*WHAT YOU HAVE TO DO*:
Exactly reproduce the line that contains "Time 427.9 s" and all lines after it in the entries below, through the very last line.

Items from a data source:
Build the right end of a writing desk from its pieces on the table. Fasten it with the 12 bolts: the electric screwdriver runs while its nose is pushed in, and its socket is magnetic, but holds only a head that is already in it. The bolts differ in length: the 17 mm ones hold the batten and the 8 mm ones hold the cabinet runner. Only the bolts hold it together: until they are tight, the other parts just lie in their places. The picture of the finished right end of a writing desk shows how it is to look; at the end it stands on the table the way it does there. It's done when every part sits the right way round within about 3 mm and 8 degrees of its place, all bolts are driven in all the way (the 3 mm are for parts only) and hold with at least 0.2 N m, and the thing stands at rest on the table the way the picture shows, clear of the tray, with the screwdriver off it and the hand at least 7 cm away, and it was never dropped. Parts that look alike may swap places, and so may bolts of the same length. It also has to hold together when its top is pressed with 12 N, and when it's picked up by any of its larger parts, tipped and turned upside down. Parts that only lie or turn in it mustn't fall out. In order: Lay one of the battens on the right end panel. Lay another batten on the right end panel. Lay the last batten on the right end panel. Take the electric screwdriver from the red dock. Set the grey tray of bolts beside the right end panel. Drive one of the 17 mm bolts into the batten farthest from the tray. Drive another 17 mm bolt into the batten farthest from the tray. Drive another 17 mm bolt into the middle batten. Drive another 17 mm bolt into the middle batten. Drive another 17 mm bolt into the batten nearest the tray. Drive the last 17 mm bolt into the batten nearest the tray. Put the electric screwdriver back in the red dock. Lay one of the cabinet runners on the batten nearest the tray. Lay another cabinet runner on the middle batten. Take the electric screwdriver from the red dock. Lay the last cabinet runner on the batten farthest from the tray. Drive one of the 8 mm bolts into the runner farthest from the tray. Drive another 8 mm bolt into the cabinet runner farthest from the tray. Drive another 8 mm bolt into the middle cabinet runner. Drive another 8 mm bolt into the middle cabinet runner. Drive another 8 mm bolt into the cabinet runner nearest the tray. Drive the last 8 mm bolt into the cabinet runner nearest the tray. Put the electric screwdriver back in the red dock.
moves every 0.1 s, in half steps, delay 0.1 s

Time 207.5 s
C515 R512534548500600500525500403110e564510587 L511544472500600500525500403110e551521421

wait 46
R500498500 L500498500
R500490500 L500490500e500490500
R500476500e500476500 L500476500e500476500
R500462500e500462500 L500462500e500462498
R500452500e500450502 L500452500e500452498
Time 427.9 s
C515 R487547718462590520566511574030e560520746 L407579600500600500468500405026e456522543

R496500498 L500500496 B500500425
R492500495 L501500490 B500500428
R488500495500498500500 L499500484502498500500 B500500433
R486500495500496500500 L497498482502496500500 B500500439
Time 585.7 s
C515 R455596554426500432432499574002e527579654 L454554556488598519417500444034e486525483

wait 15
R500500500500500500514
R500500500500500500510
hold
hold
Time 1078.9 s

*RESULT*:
Time 427.9 s
C515 R487547718462590520566511574030e560520746 L407579600500600500468500405026e456522543

R496500498 L500500496 B500500425
R492500495 L501500490 B500500428
R488500495500498500500 L499500484502498500500 B500500433
R486500495500496500500 L497498482502496500500 B500500439
Time 585.7 s
C515 R455596554426500432432499574002e527579654 L454554556488598519417500444034e486525483

wait 15
R500500500500500500514
R500500500500500500510
hold
hold
Time 1078.9 s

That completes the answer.